Re: A square packing problem
- From: klewis@xxxxxxxxxxxxxxxx (Keith A. Lewis)
- Date: Mon, 17 Oct 2005 18:40:28 +0000 (UTC)
jmd <jdroz@xxxxxxx> writes in article <26214232.1129444364601.JavaMail.jakarta@xxxxxxxxxxxxxxxxxxxxxx> dated Sun, 16 Oct 2005 02:32:14 EDT:
>What is the minimum of the sum of the areas of the members of a set of squares that cannot be packed in a unit square?
>
>The answer seems to be 1/2, but I don't see how to prove the difficult
>direction. (That a set of squares with total area <=1/2 can always be packed in
>a unit square.)
Suppose you have a set of squares S with total area = 1/2.

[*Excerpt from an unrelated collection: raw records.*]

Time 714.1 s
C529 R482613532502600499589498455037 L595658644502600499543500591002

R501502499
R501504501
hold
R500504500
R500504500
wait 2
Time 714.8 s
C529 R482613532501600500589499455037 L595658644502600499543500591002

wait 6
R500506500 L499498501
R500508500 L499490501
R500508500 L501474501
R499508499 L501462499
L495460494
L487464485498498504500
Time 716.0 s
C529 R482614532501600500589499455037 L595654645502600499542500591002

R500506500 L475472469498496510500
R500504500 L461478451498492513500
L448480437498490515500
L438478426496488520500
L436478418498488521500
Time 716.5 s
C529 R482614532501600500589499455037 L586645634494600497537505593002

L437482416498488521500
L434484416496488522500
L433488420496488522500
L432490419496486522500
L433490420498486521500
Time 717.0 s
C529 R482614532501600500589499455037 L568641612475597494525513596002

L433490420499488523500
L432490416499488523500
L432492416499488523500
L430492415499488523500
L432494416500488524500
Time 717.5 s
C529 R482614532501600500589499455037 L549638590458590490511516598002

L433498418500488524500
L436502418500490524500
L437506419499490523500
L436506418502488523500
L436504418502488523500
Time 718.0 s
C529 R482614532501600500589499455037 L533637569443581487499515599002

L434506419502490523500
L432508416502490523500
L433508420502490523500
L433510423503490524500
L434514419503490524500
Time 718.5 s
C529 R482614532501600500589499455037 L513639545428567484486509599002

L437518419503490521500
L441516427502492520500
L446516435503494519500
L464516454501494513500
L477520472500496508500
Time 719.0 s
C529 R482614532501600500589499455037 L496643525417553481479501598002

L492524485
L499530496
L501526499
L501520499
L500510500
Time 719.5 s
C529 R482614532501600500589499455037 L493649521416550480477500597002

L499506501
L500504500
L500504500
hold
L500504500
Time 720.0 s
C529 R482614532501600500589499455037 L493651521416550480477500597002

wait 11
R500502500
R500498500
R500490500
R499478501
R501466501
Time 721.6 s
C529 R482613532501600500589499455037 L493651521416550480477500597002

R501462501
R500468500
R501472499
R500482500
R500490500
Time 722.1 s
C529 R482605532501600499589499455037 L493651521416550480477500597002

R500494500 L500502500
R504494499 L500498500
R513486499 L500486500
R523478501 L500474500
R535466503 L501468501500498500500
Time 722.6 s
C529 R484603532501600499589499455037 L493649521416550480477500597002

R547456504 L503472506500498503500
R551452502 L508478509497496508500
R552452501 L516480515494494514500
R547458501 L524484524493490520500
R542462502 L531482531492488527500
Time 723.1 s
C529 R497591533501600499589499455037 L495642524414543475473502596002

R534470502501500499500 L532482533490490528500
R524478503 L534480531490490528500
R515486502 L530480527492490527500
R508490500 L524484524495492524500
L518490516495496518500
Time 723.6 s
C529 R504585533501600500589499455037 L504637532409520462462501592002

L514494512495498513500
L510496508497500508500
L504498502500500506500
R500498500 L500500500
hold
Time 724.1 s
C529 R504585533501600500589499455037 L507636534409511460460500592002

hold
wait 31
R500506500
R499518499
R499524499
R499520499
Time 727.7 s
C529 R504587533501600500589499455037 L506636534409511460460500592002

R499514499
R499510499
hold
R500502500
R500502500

Consider the largest square in the set, of area (s1)^2. Put it in one
corner of your unit square. You now have 1/2-(s1)^2 in S\s1 still to pack.
If s1 > 1/2, you have at least 3 remaining empty squares of side (1-s1)
into which to pack it.
If s1 <= 1/2, you have 1 empty square of side (1-s1) and at least 2 empty
squares of side s1.
Just a start.
--Keith Lewis klewis {at} mitre.org
The above may not (yet) represent the opinions of my employer.
.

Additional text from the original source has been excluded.